The First Mann on Mars - Chapter One
Chapter One of the hilarious new science fiction novel, The First Mann on Mars by best selling, multi-award-winning author Mark Watson...
The First Mann on Mars
©Copyright 2024 by Mark Watson
Chapter One: Derek and Barry
It is a truth universally acknowledged, at least by those in the exclusive club of people with a spare continent or two in their back pockets, that if your best friend happens to own all the spaceships, you are likely to end up in space yourself, whether you want to or not. Such was the case with Derek Mann, Earth’s second richest human, whose singular achievement on the path to becoming the first Mann on Mars was, as with many things in his life, entirely accidental.
Derek, you see, was a man of substantial size, which is to say that his gravitational pull was noticeable. He had inherited his fortune from his father, who had inherited it from his father, and so on, in a chain of progressively less competent individuals stretching all the way back to a Mann who, quite by mishap, found himself the sole owner of a considerable chunk of America. This was shortly after everyone around him had inconveniently expired via a series of regrettable scalping incidents. This ancient patriarch, with the cunning and wit now synonymous with the Mann family name, would often chuckle and claim to have "put the Mann in Manhattan," a joke so profoundly crap that it has persisted through the centuries, passed down with the family’s collective obliviousness.
Derek Mann, true to form, had demonstrated from an early age that he was exceptionally gifted at not learning anything, no matter how fervently or frequently it was explained to him. Teachers, driven to the brink of madness, would fondly refer to him as "Derek In Time" or "Derek In Space" — monikers which reflected both his chronic tardiness and his equally chronic absence of mental presence. His ability to be cheerfully unaware of the world around him was, some might say, almost supernatural. He coasted through his education like a helium balloon drifting lazily toward a ceiling fan, until he finally graduated by sheer force of accumulated years, rather than any particular academic achievement.
His father, in a stroke of managerial genius, found him a cushy position at the family conglomerate, where Derek could do the least possible damage. This mostly involved Derek sleeping in an office, occasionally being handed things to sign and food to eat, with no one particularly caring which went where. It was a perfect arrangement. Justin was content, the company continued to amass wealth despite his best efforts, and the universe carried on as it always had.
But then, the 21st century happened.
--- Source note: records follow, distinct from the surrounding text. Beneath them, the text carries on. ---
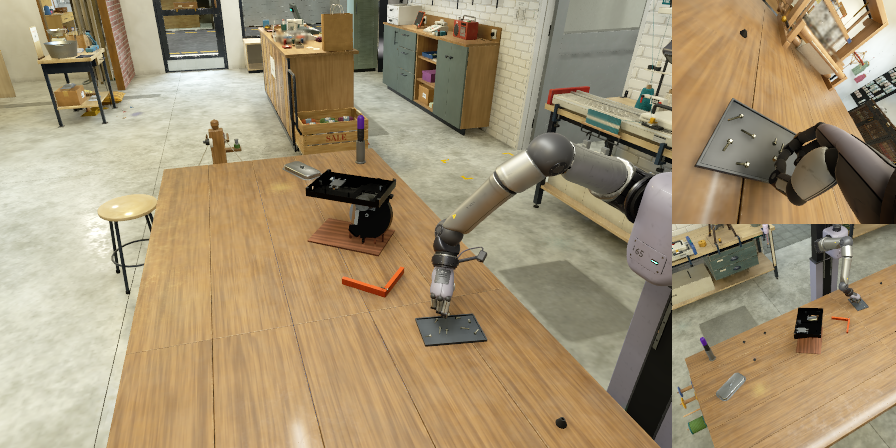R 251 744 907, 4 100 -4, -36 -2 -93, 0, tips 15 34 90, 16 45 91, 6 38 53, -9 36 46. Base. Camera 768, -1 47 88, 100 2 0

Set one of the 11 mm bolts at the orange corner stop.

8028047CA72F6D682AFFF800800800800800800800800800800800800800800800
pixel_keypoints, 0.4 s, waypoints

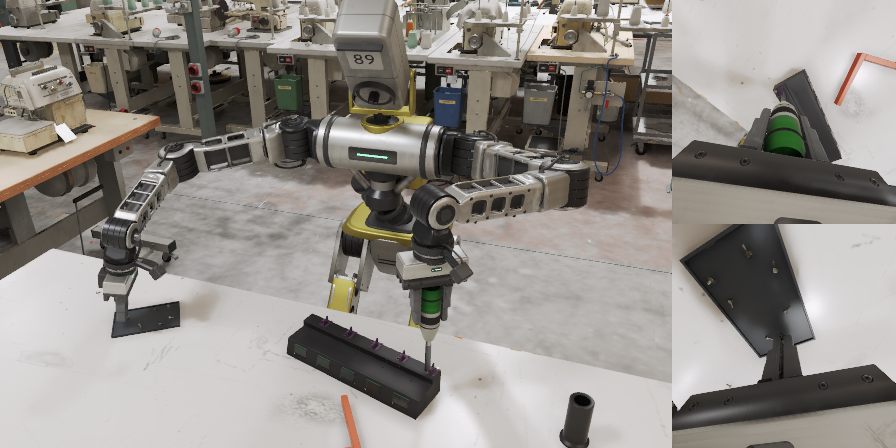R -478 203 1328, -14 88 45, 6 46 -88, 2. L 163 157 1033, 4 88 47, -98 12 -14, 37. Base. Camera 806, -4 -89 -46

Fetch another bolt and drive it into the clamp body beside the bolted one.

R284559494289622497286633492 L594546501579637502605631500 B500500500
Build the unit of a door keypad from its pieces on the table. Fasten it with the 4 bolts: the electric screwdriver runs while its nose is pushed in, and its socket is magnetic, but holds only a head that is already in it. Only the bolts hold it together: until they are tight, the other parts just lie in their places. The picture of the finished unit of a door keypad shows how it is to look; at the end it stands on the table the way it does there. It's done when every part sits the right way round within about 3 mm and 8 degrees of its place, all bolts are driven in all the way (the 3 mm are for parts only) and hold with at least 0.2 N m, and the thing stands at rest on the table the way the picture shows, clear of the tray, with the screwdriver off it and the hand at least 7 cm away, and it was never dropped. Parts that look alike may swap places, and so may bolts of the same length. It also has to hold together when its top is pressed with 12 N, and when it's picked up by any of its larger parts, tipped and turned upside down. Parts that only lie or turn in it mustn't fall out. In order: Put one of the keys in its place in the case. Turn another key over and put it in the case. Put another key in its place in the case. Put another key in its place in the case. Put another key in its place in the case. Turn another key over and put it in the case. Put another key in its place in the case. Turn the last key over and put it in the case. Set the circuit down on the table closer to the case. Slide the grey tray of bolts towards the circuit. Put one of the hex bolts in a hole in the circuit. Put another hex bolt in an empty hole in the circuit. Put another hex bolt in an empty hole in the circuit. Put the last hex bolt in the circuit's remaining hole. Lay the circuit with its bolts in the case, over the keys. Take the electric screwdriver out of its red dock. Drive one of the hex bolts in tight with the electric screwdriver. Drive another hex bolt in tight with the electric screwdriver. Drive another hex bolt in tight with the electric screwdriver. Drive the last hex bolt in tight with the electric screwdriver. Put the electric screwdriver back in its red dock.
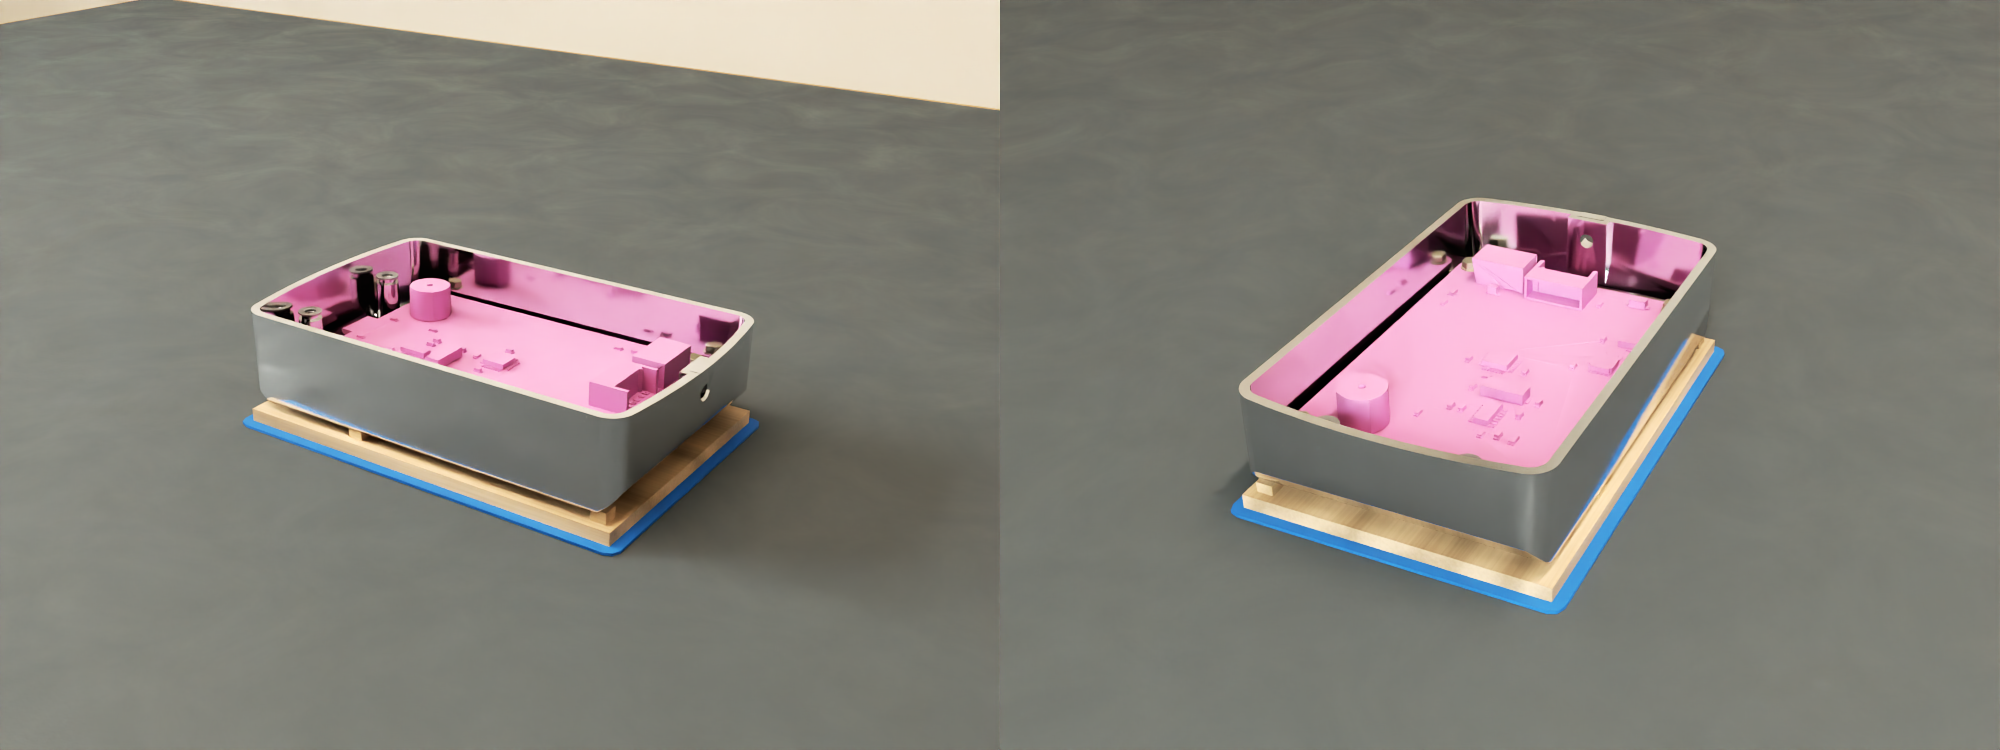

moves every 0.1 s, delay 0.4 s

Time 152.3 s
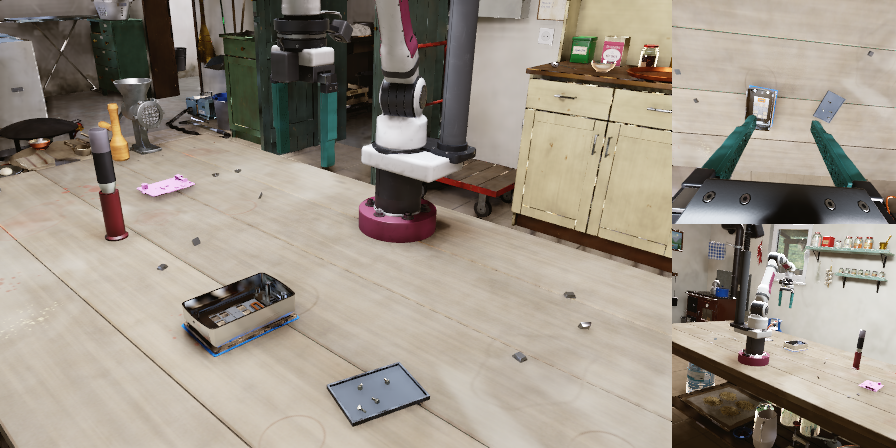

And with it came the utterly bonkers notion that being obscenely wealthy qualified one for a seat in a spaceship. The richest person on Earth, Derek’s childhood chum, had been looking for a suitable candidate to send hurtling into the cold, indifferent void of space—ideally someone with little to no chance of returning but who could, if things went horribly right, give space tourism a much-needed boost.
One evening, while propped up at a bar in the kind of place that exclusively serves drinks with price tags more appropriate for medium-sized yachts, Derek let slip that he, too, would like to go to space. He chuckled at the thought. “Derek in Space,” he said, between mouthfuls of artisanal olives. His friend, the Earth’s richest person and purveyor of fine spacecraft, took this as an excellent idea. As did Derek’s father. Derek, it was decided, would go to Mars first, to make sure the place wasn’t too dangerous. And if, against all odds, Derek survived the journey, well, perhaps then it might be safe for the rest of them to follow.
Thus, with all the subtlety of a timpani falling down a spiral staircase, the UberMannsch project was launched. Derek Mann was strapped into the world’s most automated spacecraft, which had been designed to perform without the least bit of human intervention—because, in Derek’s case, intervention was almost certainly going to result in catastrophe. The spacecraft’s designers worked tirelessly to create a system that would be impervious to even the most egregious bungling, ensuring that Derek’s only responsibilities were to not remove his earplugs and to avoid strangling himself with his sleep mask during the three-month voyage.
Accompanying Derek was an Artificial Intelligence of the most experimental and unnecessary kind. Its creator, one Barry Wilkinson, had, in a fit of self-indulgent narcissism, named the AI after himself. Barry Wilkinson (the machine, not the man) was tasked with the dual responsibilities of piloting the spacecraft and gently prodding Derek whenever his snoring reached a pitch that might interfere with sensitive equipment.
The AI Barry Wilkinson was modeled on his inventor—quite literally. It had been painstakingly crafted in the image of the man himself, which, in this case, meant a squat, rotund little robot with a lazy eye and a greasy combover. The only real difference between the two was that the robot was entirely silver and mercifully free of any lingering odor of stale lab coats.
And so it was that Derek Mann, Earth’s least qualified billionaire, and Barry Wilkinson, a silver-plated monument to human hubris, set off toward Mars in a spacecraft designed to ensure that absolutely nothing could go wrong. Which, of course, was the sort of plan that had every chance of going spectacularly wrong indeed.